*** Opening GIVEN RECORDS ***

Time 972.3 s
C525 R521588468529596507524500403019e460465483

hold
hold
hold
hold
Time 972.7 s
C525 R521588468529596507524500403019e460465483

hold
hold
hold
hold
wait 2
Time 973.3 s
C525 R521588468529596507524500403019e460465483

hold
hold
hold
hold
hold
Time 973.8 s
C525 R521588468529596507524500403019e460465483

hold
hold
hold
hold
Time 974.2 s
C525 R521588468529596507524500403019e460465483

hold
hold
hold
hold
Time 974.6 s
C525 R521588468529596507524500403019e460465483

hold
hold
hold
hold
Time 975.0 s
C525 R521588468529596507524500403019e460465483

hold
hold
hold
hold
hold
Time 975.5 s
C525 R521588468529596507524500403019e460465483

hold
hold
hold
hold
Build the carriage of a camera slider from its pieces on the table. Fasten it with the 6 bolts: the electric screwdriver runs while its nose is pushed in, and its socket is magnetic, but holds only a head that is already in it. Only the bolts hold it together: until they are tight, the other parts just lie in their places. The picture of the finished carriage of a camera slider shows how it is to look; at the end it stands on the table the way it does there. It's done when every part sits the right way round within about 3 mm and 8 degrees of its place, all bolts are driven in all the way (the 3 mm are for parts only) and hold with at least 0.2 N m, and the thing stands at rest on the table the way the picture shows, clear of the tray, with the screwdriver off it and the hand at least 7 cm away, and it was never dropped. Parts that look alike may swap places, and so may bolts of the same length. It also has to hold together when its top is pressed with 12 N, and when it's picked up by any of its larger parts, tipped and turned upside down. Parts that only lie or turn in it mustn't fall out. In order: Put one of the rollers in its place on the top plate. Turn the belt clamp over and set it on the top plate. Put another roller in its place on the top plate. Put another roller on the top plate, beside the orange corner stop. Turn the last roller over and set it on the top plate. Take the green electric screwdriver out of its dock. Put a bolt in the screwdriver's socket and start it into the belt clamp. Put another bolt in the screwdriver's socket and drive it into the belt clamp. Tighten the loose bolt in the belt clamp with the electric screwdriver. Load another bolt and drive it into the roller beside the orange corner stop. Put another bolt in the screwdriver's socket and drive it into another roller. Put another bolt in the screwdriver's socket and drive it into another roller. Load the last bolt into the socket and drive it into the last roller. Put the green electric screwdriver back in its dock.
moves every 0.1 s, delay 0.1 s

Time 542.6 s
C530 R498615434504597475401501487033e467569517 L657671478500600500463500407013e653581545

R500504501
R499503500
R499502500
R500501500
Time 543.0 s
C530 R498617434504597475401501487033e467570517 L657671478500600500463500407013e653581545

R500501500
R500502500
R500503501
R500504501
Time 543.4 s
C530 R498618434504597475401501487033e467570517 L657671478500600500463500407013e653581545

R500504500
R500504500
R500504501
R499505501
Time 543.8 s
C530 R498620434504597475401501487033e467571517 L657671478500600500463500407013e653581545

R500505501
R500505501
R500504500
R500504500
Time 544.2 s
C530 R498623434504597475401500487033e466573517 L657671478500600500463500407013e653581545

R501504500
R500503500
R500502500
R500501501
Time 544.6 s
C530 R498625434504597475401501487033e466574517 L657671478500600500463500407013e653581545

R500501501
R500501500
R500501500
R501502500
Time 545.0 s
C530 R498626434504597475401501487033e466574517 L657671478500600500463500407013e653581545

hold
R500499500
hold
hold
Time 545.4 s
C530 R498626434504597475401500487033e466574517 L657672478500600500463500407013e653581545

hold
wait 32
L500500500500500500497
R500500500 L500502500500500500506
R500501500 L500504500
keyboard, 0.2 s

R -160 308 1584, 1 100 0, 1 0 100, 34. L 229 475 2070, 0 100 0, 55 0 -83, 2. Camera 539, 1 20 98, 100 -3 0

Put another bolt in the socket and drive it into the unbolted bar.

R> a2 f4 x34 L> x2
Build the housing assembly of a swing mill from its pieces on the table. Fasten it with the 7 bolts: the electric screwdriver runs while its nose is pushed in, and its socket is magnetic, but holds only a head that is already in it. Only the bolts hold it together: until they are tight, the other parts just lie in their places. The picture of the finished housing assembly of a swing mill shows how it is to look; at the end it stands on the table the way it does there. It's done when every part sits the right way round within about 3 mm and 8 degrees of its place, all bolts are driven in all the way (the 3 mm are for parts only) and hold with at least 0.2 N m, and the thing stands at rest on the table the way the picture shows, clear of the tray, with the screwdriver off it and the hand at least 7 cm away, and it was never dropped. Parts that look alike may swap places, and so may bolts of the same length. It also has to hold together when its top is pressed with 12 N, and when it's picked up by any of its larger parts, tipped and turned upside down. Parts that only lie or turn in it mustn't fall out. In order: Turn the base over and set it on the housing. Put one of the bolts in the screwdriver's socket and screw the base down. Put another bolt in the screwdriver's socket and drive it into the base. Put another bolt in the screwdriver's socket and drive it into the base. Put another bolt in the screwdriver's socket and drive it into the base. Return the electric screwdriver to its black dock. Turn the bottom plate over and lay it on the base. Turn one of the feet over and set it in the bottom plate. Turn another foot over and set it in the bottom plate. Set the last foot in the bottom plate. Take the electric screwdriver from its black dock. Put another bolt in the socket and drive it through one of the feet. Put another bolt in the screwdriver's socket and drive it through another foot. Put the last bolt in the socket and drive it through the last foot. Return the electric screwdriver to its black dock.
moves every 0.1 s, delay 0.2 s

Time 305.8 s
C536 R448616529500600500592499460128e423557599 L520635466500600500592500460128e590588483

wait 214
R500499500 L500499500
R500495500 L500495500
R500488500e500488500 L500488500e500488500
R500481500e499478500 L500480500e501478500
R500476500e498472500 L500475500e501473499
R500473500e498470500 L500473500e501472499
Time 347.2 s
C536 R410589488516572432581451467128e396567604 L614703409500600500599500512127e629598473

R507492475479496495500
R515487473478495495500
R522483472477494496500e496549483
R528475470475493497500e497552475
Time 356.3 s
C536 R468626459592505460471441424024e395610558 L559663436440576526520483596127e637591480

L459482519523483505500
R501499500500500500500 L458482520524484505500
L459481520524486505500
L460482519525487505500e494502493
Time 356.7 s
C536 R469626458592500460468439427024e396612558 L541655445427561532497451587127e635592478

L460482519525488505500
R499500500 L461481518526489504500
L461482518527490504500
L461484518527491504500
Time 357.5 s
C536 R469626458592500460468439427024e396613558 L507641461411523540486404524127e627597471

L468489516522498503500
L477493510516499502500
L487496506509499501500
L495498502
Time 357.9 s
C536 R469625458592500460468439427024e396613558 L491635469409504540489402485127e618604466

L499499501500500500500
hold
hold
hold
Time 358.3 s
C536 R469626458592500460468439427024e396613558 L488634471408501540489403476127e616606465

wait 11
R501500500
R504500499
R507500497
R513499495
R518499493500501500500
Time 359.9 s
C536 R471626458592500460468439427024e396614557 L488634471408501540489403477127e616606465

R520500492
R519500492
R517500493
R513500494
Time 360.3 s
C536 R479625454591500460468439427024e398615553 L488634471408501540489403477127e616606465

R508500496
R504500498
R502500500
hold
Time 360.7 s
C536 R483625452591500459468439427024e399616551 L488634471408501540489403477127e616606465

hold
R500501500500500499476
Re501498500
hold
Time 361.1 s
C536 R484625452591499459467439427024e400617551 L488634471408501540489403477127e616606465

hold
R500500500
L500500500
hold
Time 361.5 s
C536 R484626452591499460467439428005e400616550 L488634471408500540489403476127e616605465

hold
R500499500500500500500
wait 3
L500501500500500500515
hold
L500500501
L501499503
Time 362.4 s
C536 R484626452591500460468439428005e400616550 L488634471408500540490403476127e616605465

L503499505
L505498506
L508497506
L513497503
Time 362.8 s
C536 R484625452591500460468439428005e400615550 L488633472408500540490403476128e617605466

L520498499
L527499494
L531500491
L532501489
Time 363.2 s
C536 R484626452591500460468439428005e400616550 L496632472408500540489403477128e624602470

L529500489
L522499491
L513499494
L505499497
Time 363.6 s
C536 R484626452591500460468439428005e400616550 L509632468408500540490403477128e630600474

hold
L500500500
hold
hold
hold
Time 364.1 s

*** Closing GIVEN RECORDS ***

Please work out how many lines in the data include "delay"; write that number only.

2